= Prabhakar Christopher Benjamin Balaram =

Prabhakar Christopher Benjamin Balaram (10 July 1906 – 17 January 1968) was an Indian bishop of The Methodist Church (USA), elected in 1965.

==Early life==
Benjamin (as he was known) was born 10 July 1906 in Hyderabad, India. His ancestors had been of a priestly caste. However, he had a remarkably dedicated Christian mother. On one occasion, at a special service held soon after his birth, his mother (then only sixteen) made an offering. She put into an envelope all the money she had, writing on the outside: "I offer to the Lord these three rupees and my son."

Balaram was an apt student. He studied engineering at the University of Edinburgh, with additional study in Denmark. He was chosen by the Methodist Episcopal Church as a Crusade Scholar, going onto further higher education in the United States. Completing his B.A. degree, Phi Beta Kappa, he went on to complete his Master's degree at the University of Pittsburgh.

==Ministry==
Upon the completion of these educational pursuits, Balaram returned to India. He was enlisted by Bishop Pickett for development work, both urban and village Christian work. Over the course of his career, Rev. Balaram served in a variety of positions, becoming a widely acknowledged religious leader, especially in education and social work.

Rev. Balaram was elected to the episcopacy by the Central Conference of South Asia at the Central Conference meeting in January 1965. He was assigned to the Lucknow episcopal area.

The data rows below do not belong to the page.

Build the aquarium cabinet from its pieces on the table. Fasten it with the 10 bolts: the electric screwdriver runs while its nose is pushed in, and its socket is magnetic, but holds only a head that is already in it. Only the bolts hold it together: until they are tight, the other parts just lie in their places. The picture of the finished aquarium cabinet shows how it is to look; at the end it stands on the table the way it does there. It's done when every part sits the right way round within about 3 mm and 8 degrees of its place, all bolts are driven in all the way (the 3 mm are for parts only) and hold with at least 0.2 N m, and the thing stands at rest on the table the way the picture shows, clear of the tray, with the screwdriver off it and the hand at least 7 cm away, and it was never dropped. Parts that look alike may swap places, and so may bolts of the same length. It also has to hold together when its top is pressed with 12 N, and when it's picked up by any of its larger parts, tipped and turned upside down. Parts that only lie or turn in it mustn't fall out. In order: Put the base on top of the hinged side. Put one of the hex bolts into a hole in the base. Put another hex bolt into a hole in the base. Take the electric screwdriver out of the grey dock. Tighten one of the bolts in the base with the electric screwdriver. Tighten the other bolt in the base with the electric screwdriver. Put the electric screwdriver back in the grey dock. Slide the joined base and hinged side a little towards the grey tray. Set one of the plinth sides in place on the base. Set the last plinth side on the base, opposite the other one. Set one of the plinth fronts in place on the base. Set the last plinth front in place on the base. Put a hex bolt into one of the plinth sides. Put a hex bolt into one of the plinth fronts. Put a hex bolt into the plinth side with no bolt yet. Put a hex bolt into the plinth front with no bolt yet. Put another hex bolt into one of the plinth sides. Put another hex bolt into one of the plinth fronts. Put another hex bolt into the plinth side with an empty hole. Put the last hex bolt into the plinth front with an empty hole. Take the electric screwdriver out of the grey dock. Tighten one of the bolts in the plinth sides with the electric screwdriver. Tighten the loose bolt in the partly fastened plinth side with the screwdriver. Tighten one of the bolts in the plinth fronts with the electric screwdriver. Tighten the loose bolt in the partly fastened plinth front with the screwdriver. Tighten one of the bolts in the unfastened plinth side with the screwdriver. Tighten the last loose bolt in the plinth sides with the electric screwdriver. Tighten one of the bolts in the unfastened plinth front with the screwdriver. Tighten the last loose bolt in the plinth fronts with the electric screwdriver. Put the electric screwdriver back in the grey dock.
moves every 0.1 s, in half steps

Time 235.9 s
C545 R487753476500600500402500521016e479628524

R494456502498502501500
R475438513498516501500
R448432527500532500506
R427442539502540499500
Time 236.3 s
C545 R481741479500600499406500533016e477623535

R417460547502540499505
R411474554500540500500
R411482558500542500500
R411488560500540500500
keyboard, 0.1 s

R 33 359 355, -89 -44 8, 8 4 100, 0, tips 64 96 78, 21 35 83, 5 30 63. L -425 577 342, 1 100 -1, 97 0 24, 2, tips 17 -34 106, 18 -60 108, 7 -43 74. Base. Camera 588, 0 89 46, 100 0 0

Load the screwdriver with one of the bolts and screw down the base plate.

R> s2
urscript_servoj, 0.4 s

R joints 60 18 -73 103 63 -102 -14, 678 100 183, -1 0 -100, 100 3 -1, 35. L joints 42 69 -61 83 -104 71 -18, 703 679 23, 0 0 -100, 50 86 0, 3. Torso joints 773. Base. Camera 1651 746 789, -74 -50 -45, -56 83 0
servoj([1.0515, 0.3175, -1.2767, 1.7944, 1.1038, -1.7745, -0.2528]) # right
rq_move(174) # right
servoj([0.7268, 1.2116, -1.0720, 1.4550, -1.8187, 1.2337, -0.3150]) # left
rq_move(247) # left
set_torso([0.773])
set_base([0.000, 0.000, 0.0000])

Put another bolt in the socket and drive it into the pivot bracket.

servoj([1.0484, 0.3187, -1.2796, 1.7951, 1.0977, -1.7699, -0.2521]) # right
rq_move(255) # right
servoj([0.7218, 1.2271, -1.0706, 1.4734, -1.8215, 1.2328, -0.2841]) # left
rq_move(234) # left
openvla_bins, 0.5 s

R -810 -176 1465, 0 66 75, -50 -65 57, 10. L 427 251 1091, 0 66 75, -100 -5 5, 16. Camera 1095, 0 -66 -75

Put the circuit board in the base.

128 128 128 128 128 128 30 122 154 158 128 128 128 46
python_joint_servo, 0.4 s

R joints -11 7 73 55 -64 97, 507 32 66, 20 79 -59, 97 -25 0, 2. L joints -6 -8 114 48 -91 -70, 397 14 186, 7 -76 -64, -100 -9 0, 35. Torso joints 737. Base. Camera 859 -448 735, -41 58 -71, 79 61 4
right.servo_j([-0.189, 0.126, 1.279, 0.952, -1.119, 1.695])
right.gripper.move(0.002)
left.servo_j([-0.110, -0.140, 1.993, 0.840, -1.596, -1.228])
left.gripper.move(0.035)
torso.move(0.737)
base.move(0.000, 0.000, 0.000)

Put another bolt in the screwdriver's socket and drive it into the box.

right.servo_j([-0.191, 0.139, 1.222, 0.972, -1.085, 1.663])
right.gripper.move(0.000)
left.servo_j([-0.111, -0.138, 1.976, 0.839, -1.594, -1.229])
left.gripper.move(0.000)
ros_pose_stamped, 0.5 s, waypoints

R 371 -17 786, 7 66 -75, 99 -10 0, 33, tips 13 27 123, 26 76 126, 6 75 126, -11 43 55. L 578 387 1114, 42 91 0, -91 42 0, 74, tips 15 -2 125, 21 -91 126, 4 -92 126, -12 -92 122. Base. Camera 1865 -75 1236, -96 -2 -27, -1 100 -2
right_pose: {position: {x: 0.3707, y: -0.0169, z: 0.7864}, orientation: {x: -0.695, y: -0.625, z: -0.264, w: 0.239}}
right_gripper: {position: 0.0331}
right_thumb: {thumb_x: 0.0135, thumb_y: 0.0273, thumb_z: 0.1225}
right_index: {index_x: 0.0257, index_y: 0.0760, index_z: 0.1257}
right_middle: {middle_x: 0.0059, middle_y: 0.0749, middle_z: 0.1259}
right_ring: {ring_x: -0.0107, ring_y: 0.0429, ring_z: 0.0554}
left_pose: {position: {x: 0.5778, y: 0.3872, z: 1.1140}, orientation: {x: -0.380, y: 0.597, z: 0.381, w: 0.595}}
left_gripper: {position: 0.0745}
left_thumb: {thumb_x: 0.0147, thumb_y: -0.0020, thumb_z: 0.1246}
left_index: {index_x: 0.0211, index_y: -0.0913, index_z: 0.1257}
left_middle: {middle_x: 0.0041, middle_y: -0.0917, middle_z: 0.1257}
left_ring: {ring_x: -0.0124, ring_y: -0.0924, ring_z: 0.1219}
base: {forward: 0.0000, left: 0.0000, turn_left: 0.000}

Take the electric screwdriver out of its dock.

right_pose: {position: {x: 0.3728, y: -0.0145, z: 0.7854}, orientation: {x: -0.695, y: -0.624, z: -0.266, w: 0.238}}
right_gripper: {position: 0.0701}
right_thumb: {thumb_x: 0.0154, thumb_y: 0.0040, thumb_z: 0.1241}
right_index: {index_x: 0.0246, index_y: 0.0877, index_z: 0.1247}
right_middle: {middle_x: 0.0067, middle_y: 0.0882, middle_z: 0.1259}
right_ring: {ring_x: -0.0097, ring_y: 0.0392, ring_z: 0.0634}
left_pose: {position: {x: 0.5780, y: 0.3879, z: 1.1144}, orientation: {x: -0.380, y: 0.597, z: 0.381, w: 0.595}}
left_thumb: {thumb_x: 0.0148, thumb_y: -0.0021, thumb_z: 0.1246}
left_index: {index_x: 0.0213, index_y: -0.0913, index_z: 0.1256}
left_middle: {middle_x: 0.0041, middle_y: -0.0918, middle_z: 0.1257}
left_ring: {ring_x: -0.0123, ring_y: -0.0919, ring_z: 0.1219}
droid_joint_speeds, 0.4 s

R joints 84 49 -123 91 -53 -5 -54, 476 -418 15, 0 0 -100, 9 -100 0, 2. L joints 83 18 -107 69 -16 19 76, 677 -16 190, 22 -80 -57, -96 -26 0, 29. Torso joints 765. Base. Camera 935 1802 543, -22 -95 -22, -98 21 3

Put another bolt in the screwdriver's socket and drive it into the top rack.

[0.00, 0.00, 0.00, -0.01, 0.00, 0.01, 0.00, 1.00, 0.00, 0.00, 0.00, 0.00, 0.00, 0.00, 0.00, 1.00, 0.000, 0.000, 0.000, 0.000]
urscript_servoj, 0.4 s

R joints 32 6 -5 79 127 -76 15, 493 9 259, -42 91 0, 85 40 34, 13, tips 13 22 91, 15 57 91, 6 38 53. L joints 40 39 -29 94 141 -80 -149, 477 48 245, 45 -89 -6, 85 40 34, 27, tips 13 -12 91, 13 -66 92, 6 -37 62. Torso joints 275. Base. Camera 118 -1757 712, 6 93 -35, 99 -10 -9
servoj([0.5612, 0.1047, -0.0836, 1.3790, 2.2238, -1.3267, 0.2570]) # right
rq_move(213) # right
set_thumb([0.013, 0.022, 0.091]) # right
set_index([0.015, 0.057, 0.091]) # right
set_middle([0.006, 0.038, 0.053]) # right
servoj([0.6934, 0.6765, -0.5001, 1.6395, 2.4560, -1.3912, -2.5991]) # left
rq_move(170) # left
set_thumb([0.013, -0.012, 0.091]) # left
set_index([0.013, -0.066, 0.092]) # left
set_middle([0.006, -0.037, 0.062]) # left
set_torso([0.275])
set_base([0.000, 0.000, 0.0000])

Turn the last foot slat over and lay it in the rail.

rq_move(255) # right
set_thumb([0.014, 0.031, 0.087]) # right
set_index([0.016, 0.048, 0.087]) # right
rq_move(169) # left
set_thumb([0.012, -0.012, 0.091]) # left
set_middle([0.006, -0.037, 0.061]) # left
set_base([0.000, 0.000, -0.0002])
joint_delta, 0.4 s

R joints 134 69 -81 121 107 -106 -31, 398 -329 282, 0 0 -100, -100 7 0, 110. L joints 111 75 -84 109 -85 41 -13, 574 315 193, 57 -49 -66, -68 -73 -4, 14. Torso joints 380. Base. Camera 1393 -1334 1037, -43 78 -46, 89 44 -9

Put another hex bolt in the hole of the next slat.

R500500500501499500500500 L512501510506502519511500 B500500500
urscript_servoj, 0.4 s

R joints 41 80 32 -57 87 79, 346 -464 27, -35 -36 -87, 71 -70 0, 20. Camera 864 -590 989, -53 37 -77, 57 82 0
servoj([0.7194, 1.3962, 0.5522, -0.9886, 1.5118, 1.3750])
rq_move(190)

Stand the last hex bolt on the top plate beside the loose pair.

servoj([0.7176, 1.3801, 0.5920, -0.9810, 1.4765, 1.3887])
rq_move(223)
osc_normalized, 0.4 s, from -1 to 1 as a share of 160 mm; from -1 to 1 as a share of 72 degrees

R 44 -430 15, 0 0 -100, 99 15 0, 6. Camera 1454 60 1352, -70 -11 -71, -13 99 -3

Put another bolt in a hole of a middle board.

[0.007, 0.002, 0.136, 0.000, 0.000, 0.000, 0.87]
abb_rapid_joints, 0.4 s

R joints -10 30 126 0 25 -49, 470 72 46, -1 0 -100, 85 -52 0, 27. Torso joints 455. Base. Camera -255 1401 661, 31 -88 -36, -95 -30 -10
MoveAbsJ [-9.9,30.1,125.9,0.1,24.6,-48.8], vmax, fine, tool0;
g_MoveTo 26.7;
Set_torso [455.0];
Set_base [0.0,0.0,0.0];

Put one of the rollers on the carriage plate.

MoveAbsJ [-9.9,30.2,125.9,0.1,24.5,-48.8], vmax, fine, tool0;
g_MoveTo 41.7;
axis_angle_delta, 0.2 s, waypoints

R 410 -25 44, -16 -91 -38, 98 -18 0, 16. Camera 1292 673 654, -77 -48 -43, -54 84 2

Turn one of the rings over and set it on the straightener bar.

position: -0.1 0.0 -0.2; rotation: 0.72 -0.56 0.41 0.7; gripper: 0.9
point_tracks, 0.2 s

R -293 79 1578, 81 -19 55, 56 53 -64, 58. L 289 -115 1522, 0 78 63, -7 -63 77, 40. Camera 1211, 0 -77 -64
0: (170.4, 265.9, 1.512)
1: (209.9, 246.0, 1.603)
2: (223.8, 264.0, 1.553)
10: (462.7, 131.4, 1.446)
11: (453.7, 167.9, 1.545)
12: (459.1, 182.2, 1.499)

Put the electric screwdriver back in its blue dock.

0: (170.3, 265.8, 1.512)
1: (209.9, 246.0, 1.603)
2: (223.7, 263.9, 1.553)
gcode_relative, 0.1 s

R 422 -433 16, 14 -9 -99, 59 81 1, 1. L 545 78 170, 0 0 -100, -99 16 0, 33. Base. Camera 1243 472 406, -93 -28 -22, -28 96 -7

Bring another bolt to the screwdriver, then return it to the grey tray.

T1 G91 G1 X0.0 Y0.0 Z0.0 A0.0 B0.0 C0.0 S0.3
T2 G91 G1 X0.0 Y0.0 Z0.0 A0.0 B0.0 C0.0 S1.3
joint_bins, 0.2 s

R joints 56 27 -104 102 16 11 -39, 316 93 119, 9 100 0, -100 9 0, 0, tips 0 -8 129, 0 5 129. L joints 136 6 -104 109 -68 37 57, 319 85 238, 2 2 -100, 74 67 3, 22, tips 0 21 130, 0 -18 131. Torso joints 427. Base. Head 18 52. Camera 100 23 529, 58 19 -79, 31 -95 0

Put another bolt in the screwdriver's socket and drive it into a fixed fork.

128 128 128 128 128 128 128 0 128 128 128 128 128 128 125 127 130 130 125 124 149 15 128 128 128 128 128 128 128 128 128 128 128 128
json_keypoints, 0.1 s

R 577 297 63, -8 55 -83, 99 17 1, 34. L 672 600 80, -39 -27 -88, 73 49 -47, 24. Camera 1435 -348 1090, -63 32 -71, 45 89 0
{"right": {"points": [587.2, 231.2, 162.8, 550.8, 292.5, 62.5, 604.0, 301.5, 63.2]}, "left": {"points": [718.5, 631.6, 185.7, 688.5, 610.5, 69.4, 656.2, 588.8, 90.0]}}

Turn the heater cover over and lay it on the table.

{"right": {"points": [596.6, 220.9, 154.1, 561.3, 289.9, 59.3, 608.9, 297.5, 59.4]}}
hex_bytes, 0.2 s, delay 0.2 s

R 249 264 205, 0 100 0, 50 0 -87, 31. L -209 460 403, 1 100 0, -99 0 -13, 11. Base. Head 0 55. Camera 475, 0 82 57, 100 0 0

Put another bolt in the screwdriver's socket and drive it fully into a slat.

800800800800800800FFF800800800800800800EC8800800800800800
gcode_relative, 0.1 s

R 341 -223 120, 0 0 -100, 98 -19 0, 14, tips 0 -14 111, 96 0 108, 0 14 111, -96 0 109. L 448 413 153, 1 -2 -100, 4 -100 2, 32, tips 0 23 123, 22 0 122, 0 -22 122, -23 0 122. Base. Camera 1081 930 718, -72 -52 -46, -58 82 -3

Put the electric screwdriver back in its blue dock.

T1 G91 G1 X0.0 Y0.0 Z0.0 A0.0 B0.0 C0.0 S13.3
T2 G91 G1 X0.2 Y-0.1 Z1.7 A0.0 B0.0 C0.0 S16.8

Bishop Balaram was known as a highly creative person, full of ideas. Very articulate and winsome, he won many friends for India wherever he went. For instance, he was an intimate friend of Bishop Mathews for over thirty years.

Balaram also personally knew many of the political leaders of the newly independent India. He was able to help offset any damaging effect of the image of that day that the Indian Christian Church and community were in someway "foreign."

==Death and burial==
Balaram died from a heart attack on 17 January 1968. He was buried in Lucknow.